Key	Type	Description
`translated_texts`	object	An object containing the translated texts, where each key is a language code and each value is the full translated transcript text.
`utterances[].translated_texts`	object	(When `match_original_utterance` is `true`) An object containing the translations for this specific utterance, with language codes as keys.
`speech_understanding`	object	Container for speech understanding request and response information.
`speech_understanding.request`	object	The original translation request configuration that was submitted.
`speech_understanding.request.translation`	object	The translation parameters that were used.
`speech_understanding.response`	object	The response information from the translation process.
`speech_understanding.response.translation`	object	Status information about the translation.
`speech_understanding.response.translation.status`	string	The status of the translation. Will be `"success"` when translation completes successfully.
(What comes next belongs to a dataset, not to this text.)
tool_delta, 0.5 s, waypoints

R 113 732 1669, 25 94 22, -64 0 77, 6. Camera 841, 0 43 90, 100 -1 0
Key differences from standard transcription

Field	Standard Transcription	With Translation
`translated_texts`	Not present	Object with language codes as keys and translated texts as values
`speech_understanding`	Not present	Object containing the translation request and response details

All other fields from the original transcript (text, words, utterances, confidence, etc.) remain unchanged.